Afin de maintenir un haut niveau de compétences sur des gestes professionnels rares, ces 20 spécialistes s’entraînent toute l’année sur un simulateur de chargement « grandeur nature ». Le simulateur comprend des postes de travail, des écrans de supervision et des écrans vidéo. Les entraînements réguliers permettent de mettre en œuvre des gestes professionnels peu courants et très techniques et ainsi fiabiliser les interventions et garantir un très haut niveau de sûreté.

Le rechargement du combustible marque l’achèvement des grosses activités de maintenance dans la partie nucléaire de l’installation. En revanche, des contrôles et des interventions se poursuivent en salle des machines, notamment sur des réchauffeurs et des réservoirs du circuit secondaire pour lesquels des expertises complémentaires ont été nécessaires.
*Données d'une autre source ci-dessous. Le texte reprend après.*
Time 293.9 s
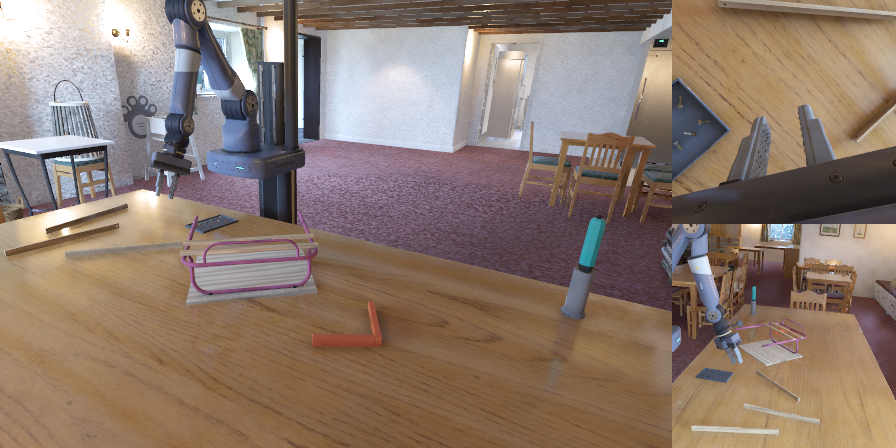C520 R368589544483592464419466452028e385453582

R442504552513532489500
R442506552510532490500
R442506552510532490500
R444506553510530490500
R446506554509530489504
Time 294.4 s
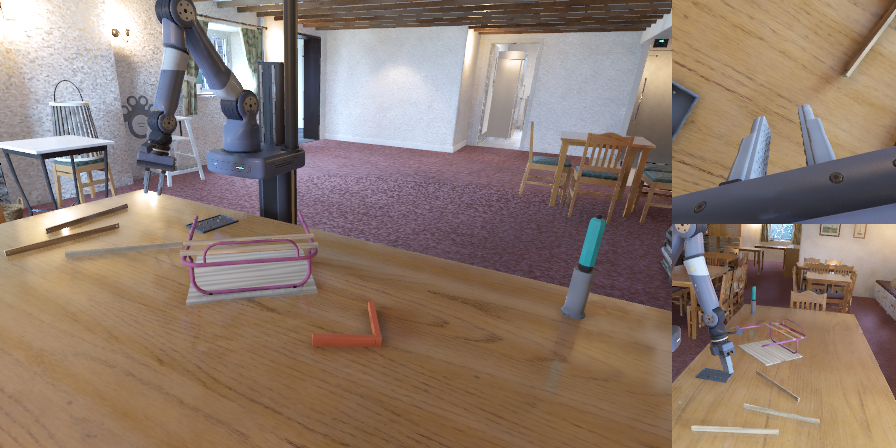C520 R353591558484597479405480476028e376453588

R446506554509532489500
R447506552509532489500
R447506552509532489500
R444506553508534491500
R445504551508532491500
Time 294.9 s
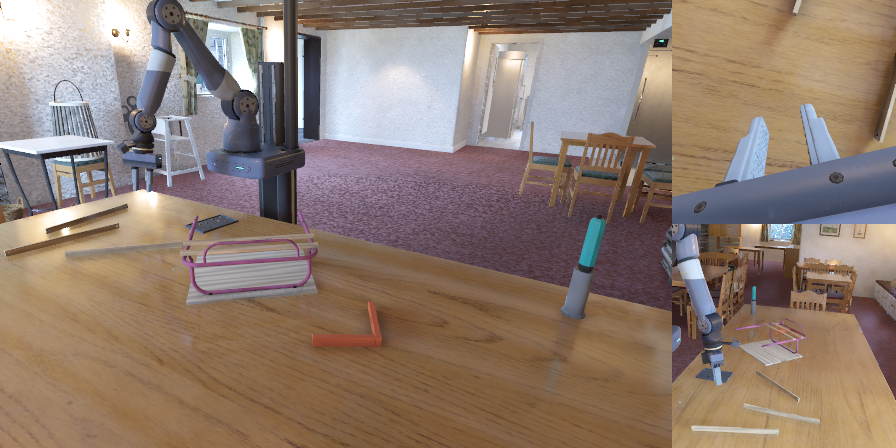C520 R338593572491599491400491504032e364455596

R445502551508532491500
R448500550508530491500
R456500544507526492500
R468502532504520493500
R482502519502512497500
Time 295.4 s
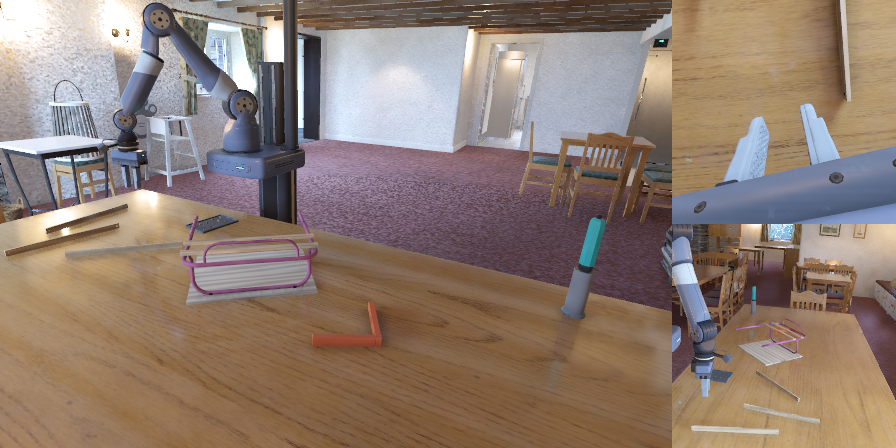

La réalisation de ces dernières activités avant le redémarrage de l’installation mobilise l’ensemble des équipes de la centrale, afin de permettre un retour de l’unité n°2 sur le réseau dans les prochaines semaines.

En parallèle, les salariés préparent l’arrêt programmé de l’unité n°1, qui débutera fin février 2023.

Ces campagnes d’arrêts programmés font partie du cycle normal d’exploitation des réacteurs. Les deux unités de la centrale produisent en moyenne chaque année près 18 TWh, soit près de 4 % de la production d’électricité nationale.